If she wanted more details, wanted a clarifying vision, he’d have to touch her again. Or she’d have to touch him.

She reached out a hand. Puffed up twice its size, the cat spun around toward her then raced away into the darkness leaving the Soothsayer clutching his belly and moaning.

“He’ll wake the town,” Tomas muttered.

“They’re used to him.” He wasn’t in vision anymore. He was just a crazy old man. “What did you find?”

“They changed horses here. Switched local horses for twelve post horses bred for speed, and they’ll be changing every twelve to sixteen miles all the way to the capital.”

“You could smell all that?”

“No, there were a couple of boys up in the mow over the stable talking about the horses.”

“What were they doing awake?” When he snickered, she raised a hand and went back to the pump. “Never mind. So they’re moving the Mage-pack faster than we thought.” She’d half hoped the soldiers
had decided to lock the Mage-pack in Herdon for the night. Close to the border. Easy to rescue.

“You stepped in…”

“I know.”

With the aid of Tomas’ night sight, they cleaned her foot off with one slow push of the pump handle—the back of her heel had scabbed over, but she still had to bite back a shriek as the cold water rushed over the broken blisters—and filled the canteen with the second. As they crossed to the north side of the square, they heard a cackle and a soft, “Nice doggie.”

“And the emperor uses men like that to plan his campaigns,” Tomas snorted and changed.

Mirian glanced back toward the silhouette of the Soothsayer by the well. “It seems to be working for him so far.

Chapter Seven

D
ANIKA STARED OUT the tiny window at the sun rising over the Kresentian Empire and remembered how Ryder used to come back into the house after his morning run, how she’d hear his toenails against the oak floor in the hall and then the pad of his bare feet as he crossed the bedroom. It always woke her although she often pretended it didn’t just so she could shriek in indignation as he dove into the bed and wrapped his body around hers, his skin damp and cool. Every morning since she’d told him about the baby, he’d paused by the bed to stand and stare and she’d stopped pretending sleep so she could open her eyes and see his expression. See how much he loved her and his child to be.

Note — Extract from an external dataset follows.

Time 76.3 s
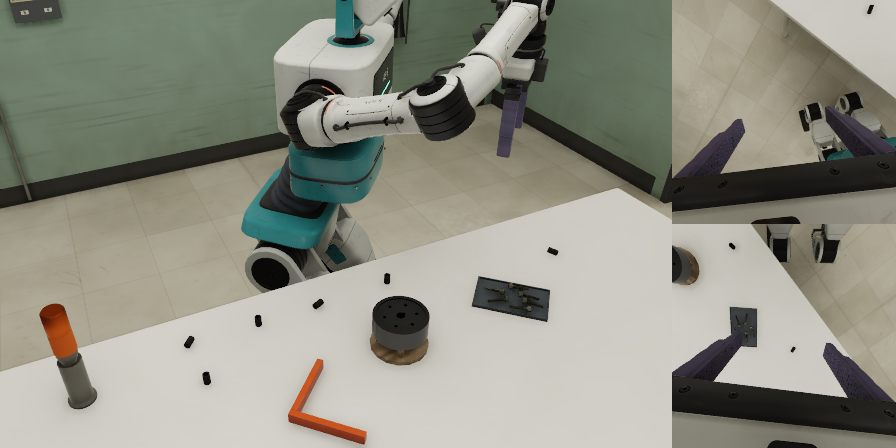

If he was alive, he’d be going crazy, unable to leave Aydori and come after them.

If he was dead…

She pressed her bound wrists against the slight curve of her belly. If he was dead, she’d mourn him once she got their child safely home.

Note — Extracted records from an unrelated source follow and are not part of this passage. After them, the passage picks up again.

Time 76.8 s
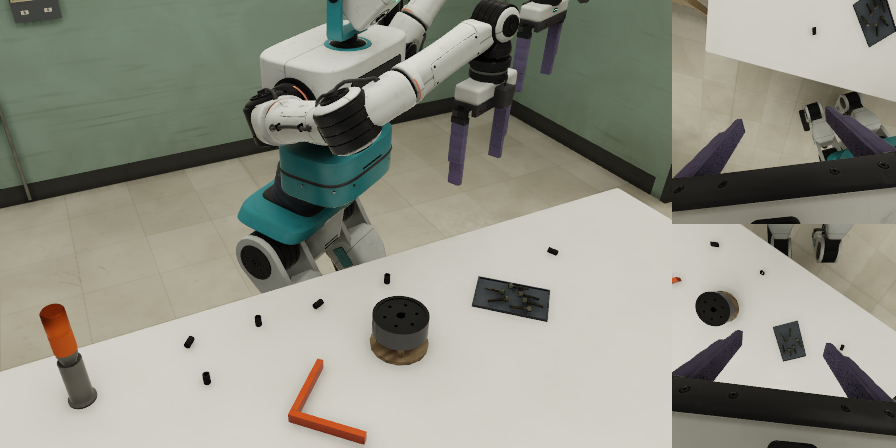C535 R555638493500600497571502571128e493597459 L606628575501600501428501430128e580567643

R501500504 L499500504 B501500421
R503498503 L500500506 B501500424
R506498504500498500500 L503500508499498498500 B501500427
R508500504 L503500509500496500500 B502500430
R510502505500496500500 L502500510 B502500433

Once in the empire, the smoothness of the roads had finally allowed the sleep insisted on by exhaustion, both friend and foe closing their eyes and surrendering. Danika had forced herself to stay awake
until she could whisper the suggestion that they were better men than this into Tagget and Carlsan’s dreams. She sent what comfort she could to Kirstin although the other woman gave no indication she’d heard, even though she was nearly as strong in air as Danika herself, the bright blue mage flecks brilliantly obvious against her dark brown eyes.

They changed the horses just after dawn at an actual posting inn designed for moving Imperial mail coaches in and out again as quickly as possible. Danika had the sudden image of an anthill stirred with a stick as the horn sounded. There were no soldiers standing around the yard, watching and guarding, just terribly efficient grooms hustling the spent horses away and slipping fresh horses between the shafts. Yawning kitchen staff handed out bowls of porridge as though they started every morning serving Imperial prisoners. For all Danika knew, they did.

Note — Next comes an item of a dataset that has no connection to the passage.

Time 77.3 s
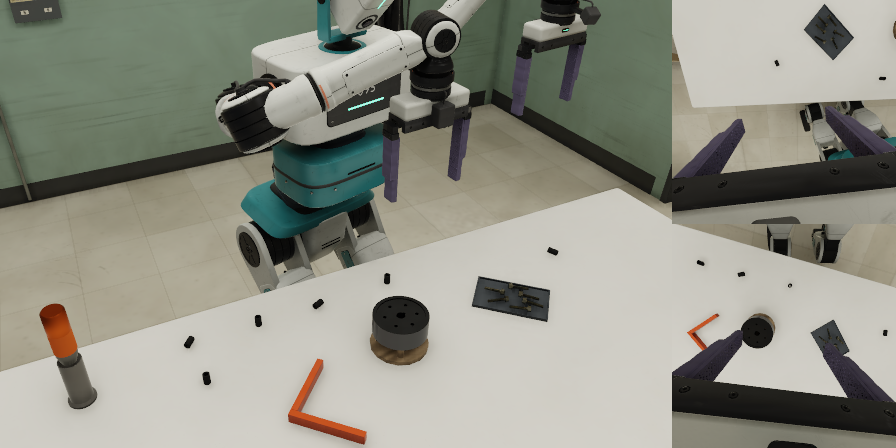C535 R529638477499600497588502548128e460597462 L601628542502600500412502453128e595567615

Their soldiers relaxed again now they were not only out of Aydori but out of the duchies. Everyone from Lieutenant Geurin down to Private Kretien—young enough his five days of beard made a barely visible shadow edging plump cheeks—was less tense on this side of the Imperial border.

The old Imperial border, Danika corrected herself. The border was now at the edge of Aydori and trying to extend further.